I bambini, comprensibilmente traumatizzati dalla perdita di Pietro, hanno però accolto con entusiasmo la presenza dei volontari, esternando il desiderio di imparare tutti i trucchi e le magie che “I Pagliacci” utilizzano per far divertire i bambini ricoverati. E’ nato così il progetto Un Sorriso per Pietro con lo scopo di coinvolgere e sensibilizzare gli alunni della scuola primaria sull’aiuto sociale ed il volontariato. Gli operatori dell’Associazione hanno insegnato ai bambini, attraverso delle lezioni, alcune attività ed abilità che utilizzano durante i servizi in pediatria quali: terapia del sorriso, abbattimento delle barriere emotive, giocoleria e musicolando.

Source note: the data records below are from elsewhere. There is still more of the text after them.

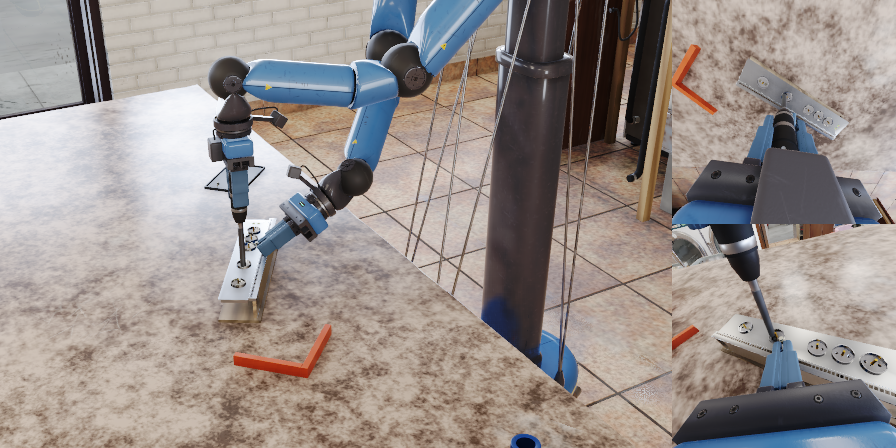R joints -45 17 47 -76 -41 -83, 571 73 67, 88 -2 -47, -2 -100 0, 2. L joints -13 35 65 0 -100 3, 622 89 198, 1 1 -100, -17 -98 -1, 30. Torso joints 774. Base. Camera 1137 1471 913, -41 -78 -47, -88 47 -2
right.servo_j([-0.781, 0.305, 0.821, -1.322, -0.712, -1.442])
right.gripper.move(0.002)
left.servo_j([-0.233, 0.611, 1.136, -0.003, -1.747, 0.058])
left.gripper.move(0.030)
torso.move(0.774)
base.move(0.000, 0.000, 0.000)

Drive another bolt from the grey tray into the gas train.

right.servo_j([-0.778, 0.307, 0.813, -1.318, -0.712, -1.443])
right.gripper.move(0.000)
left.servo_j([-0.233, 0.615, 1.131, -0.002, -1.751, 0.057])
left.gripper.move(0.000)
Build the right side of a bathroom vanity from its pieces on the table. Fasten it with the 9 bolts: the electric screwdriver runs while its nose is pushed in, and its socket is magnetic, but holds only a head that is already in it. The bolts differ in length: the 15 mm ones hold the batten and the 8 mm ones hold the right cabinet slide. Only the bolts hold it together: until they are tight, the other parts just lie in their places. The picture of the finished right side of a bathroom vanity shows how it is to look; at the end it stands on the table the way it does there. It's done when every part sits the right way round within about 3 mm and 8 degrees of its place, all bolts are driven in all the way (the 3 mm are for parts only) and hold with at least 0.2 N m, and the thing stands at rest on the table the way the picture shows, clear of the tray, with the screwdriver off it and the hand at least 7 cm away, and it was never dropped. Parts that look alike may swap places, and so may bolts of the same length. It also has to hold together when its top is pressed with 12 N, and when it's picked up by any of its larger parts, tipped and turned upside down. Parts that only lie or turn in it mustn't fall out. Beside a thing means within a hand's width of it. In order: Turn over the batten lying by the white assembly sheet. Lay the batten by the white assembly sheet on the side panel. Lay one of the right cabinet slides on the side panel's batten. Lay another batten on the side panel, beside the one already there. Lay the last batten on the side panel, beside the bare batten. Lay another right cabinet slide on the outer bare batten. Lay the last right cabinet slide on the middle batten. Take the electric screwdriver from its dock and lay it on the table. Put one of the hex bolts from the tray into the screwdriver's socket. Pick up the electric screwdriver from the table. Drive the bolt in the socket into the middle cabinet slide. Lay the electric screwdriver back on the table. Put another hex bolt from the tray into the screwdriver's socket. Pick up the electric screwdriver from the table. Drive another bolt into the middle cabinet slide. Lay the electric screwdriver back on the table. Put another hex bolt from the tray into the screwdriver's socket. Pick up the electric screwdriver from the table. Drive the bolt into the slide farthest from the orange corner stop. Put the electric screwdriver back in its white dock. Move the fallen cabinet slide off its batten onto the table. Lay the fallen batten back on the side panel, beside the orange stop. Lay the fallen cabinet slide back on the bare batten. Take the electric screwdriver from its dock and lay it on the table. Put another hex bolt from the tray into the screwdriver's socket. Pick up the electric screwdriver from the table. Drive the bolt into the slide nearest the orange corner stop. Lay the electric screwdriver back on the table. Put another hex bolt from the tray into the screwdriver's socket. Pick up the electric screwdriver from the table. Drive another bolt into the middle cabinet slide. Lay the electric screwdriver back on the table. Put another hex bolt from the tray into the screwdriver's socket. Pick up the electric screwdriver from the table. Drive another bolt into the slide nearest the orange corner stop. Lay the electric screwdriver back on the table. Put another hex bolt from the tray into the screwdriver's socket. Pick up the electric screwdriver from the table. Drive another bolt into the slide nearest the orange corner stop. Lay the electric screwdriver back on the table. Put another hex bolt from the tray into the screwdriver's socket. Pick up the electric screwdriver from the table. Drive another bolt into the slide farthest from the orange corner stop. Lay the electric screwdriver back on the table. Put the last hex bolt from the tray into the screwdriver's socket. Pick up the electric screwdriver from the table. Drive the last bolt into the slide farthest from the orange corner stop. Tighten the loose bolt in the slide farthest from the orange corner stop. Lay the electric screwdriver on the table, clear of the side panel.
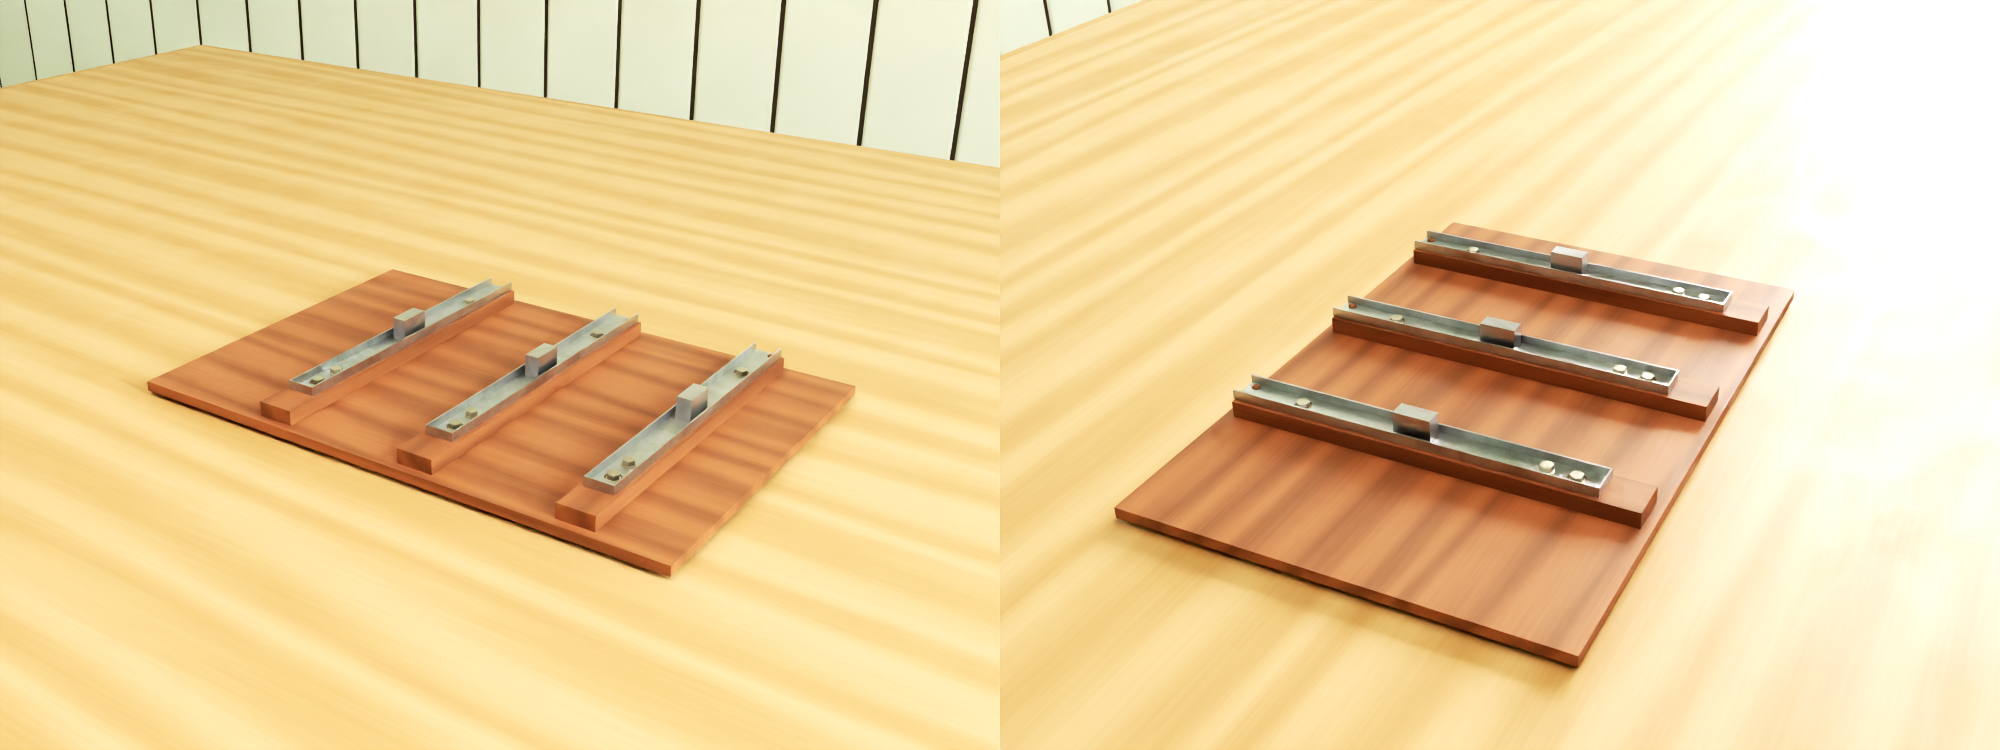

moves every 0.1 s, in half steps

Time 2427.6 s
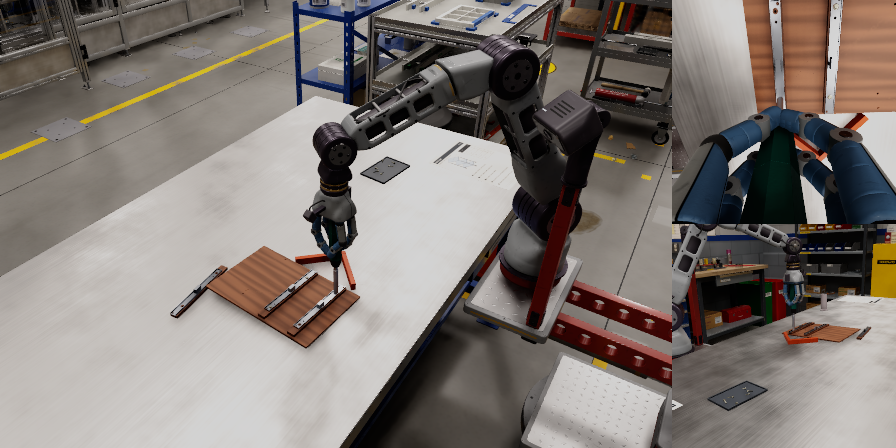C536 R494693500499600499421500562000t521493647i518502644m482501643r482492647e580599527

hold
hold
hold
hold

I bambini, al termine delle lezioni, sono stati accompagnati dagli insegnanti e dai volontari dell’associazione i Pagliacci nel reparto di pediatra di Spoleto e lo scorso 8 Maggio hanno messo in pratica quello che avevano imparato, intrattenendo con giochi di prestigio e di magia i bambini ricoverati nel reparto.
Un modo per portare il sorriso di Pietro sulle labbra, non solo dei suoi compagni di classe, ma di tanti altri bambini che come la sorellina, non sempre hanno molti motivi ed occasioni per sorridere.